Date and time: Tue 07-Nov-2017, 09:05-09:45
Room: Hall 1A
To exploit the rapid advances in high throughput DNA sequencing technologies to realize the goals of “precision cancer medicine” we established the Michigan Oncology Sequencing Center (MI-ONCOSEQ). An “integrative sequencing approach” carried out in a CLIA-certified laboratory is utilized to provide a comprehensive landscape of the genetic alterations in individual tumor specimens for the purpose of identifying informative and/or actionable mutations. This approach enables the detection of point mutations, insertions/deletions, gene fusions and rearrangements, amplifications/deletions, and outlier expressed genes. Furthermore, we can identify certain germline alterations that may also be relevant. We applied this to over 3000 adult and pediatric patients thus far and discovered informative and/or actionable mutation in nearly 60% of cases. Moreover, we identified germline mutations in ~10% of patients (high penetrance cancer risk genes in 4.4% of patients and mutations in moderate penetrance cancer risk genes in 4.7% of patients).

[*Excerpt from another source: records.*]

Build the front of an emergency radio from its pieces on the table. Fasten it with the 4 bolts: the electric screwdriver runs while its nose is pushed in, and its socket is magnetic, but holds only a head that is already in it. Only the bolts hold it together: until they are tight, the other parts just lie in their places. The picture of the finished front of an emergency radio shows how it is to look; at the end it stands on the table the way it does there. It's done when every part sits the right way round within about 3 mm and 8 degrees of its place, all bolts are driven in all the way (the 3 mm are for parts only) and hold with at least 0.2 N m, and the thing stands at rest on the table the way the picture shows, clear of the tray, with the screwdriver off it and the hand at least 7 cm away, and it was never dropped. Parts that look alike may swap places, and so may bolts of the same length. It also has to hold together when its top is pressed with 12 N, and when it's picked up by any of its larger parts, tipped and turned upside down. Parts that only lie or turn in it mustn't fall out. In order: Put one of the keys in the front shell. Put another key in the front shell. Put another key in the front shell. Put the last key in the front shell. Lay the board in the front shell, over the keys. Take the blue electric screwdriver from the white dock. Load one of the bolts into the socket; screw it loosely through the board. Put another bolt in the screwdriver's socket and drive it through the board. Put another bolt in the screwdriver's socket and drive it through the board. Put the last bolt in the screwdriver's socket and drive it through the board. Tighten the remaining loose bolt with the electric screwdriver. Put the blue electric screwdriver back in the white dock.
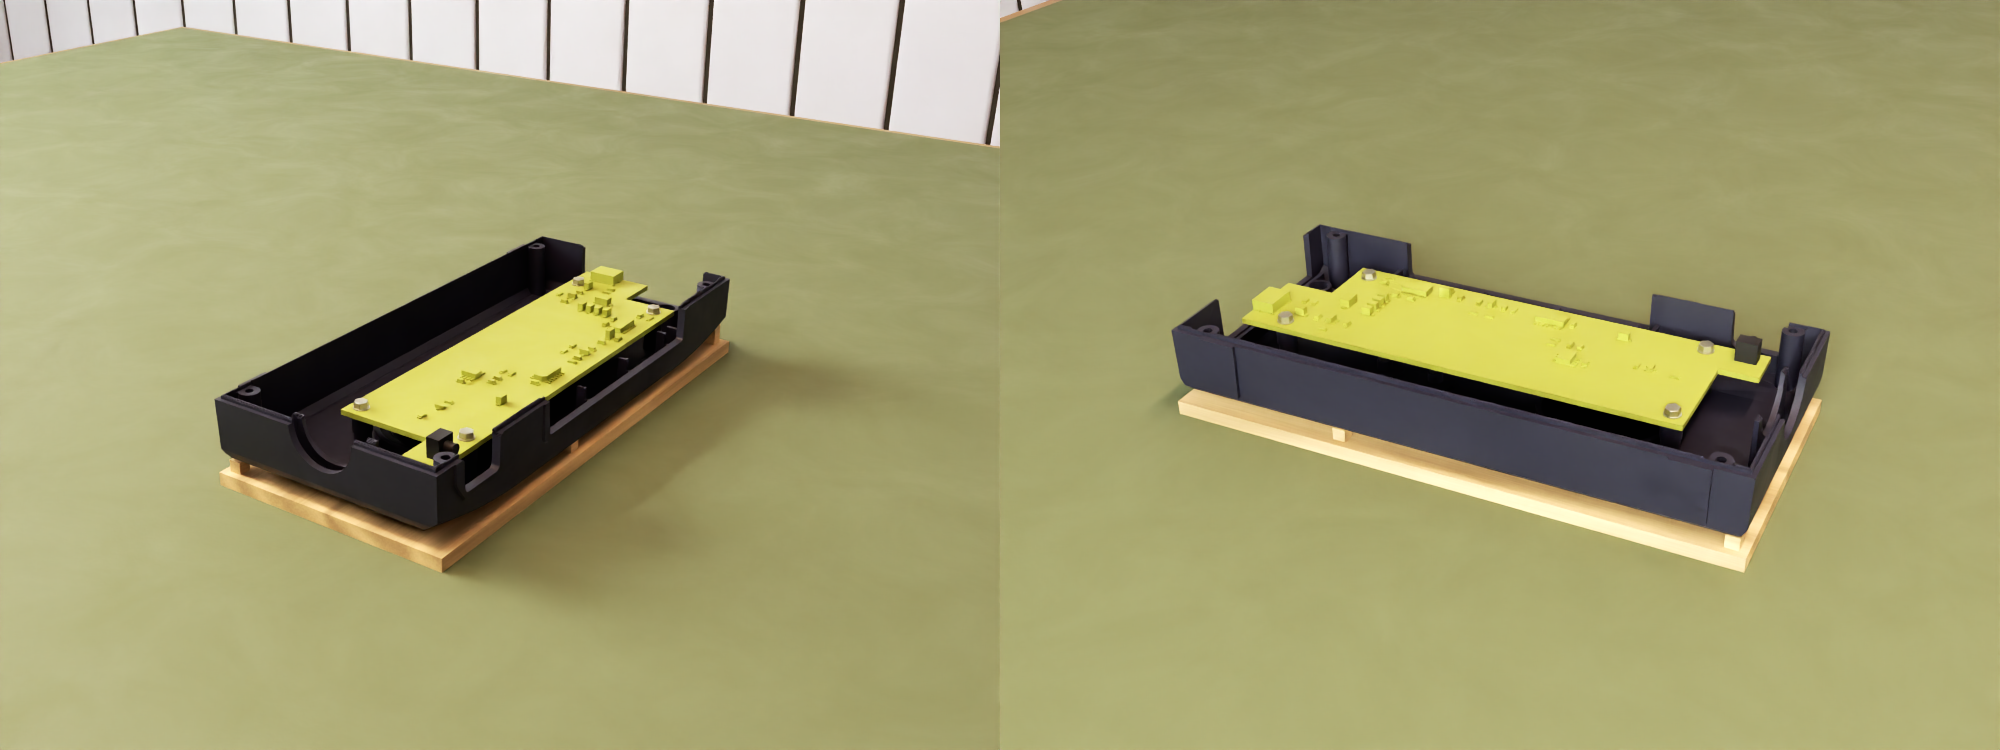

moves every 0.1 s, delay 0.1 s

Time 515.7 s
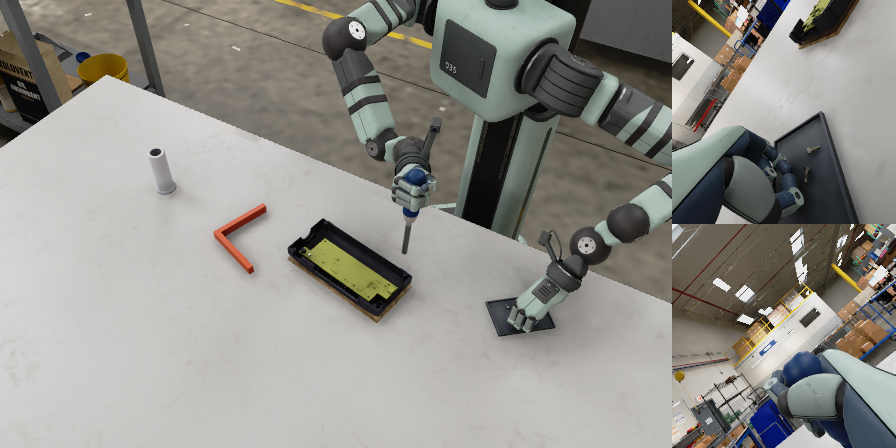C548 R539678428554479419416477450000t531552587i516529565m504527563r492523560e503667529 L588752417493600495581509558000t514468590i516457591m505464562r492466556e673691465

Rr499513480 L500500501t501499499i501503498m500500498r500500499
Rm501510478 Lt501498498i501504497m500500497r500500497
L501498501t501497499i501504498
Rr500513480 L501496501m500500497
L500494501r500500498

Concomitantly, significant research discoveries were made through our clinical sequencing efforts. We discovered a novel gene fusion, NAB2-STAT6 in a rare cancer, solitary fibrous tumor, in all cases we tested (Nat Genet, 45:180-5); this result will be very important in designing future therapies to treat this cancer. We also identified gene fusions involving the FGFR gene in diverse cancers, including breast and prostate cancer (Cancer Discov, 3:636-647). The exciting part of this discovery is that these FGFR fusions are targetable by available drugs. We identified activating mutations in the estrogen receptor (ESR1) gene in a cohort of breast cancer patients that are an important mechanism of acquired endocrine resistance in breast cancer therapy (Nat Genet. 45(12):1446-51). In collaboration with the Stand Up 2 Cancer-Prostate Cancer Foundation (SU2C-PCF) International Dream Team Consortium, we led the study to develop a precision medicine framework for metastatic, castration-resistant prostate cancer (mCRPC) by obtaining a comprehensive landscape of cancer-related mutations in order to potentially incorporate this information for therapeutic strategies and/or enrolling subjects into appropriate clinical trials (Cell. 2015 May 21;161(5):1215-28). In collaboration with colleagues in Pediatrics, we published the results from the first 102 pediatric patients enrolled in the PEDS-ONCOSEQ clinical sequencing study (JAMA, Vol. 314, No. 9, Sept. 1, 2015). The study was the first to report on combined multiple genome sequencing approaches (tumor as well as normal DNA and tumor RNA) in real-time, in children and young adults with relapsed cancers. Most recently, we carried out a comprehensive molecular analysis of metastatic solid tumors of diverse lineage and biopsy site from 500 adult patients (MET500 cohort) by performing clinical-grade integrative whole exome (tumor/normal) and transcriptome sequencing (Nature. 2017 Aug 17;548(7667):297-303). Overall, our results demonstrated that integrative sequence analysis provides clinically relevant, multidimensional view of the complex molecular landscape and microenvironment of metastatic cancers.